L’allenatore del Napoli, Antonio Conte, ha fatto il punto sul mercato azzurro e sulla condizione dopo il ritiro della squadra in conferenza stampa dal Teatro Comunale ‘Tosti‘ di Castel di Sangro.
“Siamo ancora un cantiere aperto e stiamo concludendo un periodo di lavoro molto tosto”, ha affermato il mister salentino, che ha sottolineato l’importanza dei nuovi arrivati, compreso De Bruyne al quale ha rivolto parole di stima per la sua professionalità, “senza saltare neanche un minuto di allenamento, mai una parola fuori posto ed ha sorpreso tutti”.
Il tecnico ‘campione d’Italia’ ha ribadito il concetto di rifondazione della società azzurra, evidenziando che da quando è arrivato sono stati acquistati tredici calciatori e venduti sette, tra cui top player come Osimhen e Kvara e che lo scudetto vinto non è arrivato alla fine di un ciclo. Scudetto che si proverà a difendere con onore sin dalla prima giornata di campionato, in programma sabato 23 agosto alle 18.30, con gli azzurri impegnati sul campo del Sassuolo.
Poi ha espresso anche qualche parola sui nuovi: “Beukema sarà il nuovo Rahmani così come Marianucci sarà in futuro il centrale azzurro, avendo oggi solo 21 anni.
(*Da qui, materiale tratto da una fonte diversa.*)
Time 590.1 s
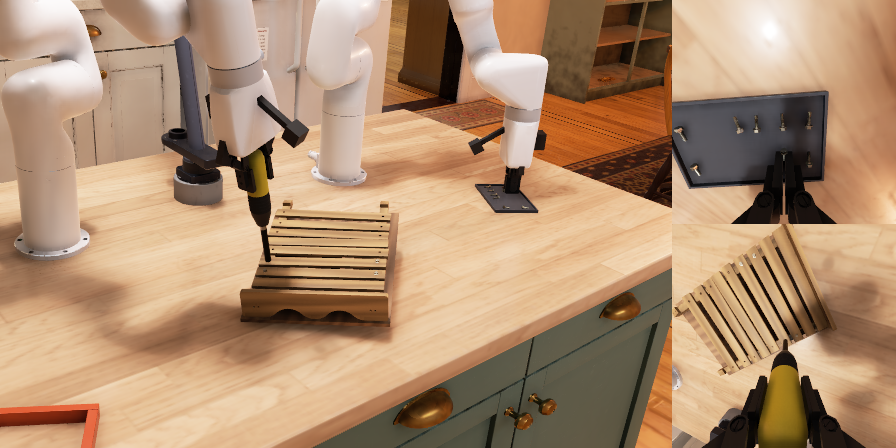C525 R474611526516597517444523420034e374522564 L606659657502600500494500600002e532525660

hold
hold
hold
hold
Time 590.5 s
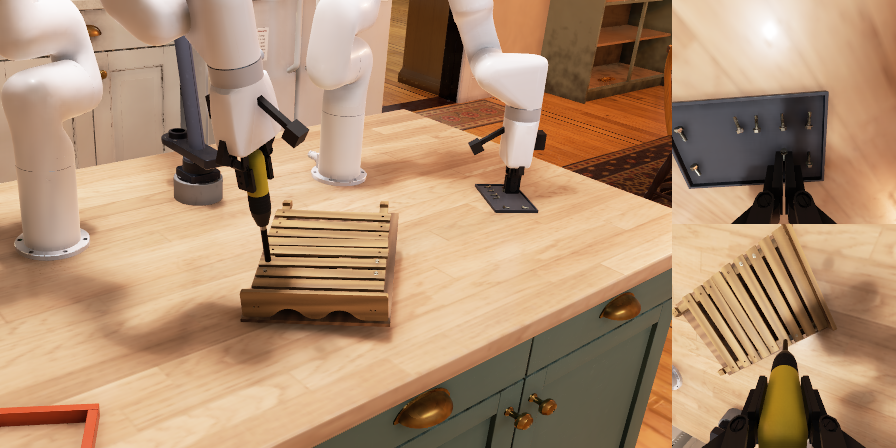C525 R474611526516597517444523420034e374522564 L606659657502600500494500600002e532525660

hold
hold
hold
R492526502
Lucca lavorerà guardando ed imparando da Lukaku, che ha fatto almeno 300 goal in carriera e che è all’apice della sua maturità, motivo per cui bisogna anche prendersi delle responsabilità per il gruppo. “Completare la rosa è una priorità e non un mio capriccio”, ricorda Antonio Conte, il quale dice che ci vuole pazienza per far ambientare anche i nuovi come Noa Lang a quelle che sono le metodologie del nostro calcio.
Questione portieri: “Meret e Milinkovic-Savic avranno modo di giocare e di dividersi l’intera annata, anche per i tanti impegni che abbiamo, non come è successo invece per Donnarumma e Chevalier al PSG: l’obiettivo non è mandare via Alex ma avere diverse garanzie in campo”.
Sul mancato arrivo di Ndoye, nome che era nella lista degli acquisti, il mister azzurro è stato molto chiaro affermando che le cifre richieste sono state troppo alte. Su Raspadori invece ha svelato che è stato lo stesso giocatore ha chiedere di andare via, libero di farlo perché non si tratterrà più nessuno contro la sua volontà.
Un’ultima battuta anche sul modulo di gioco, col 4-3-3 che è nelle corde della squadra e con gli uomini giusti per attuarlo, ma con altri schemi di gioco pronti per essere attuati viste anche le tante gare che aspetteranno gli azzurri, sempre mantenendo l’equilibrio che è alla base di tutto.
Domani ultima amichevole pre-campionato: arrivano i greci dell’Olympiakos per salutare anche i tantissimi tifosi accorsi in questi giorni in terra abruzzese.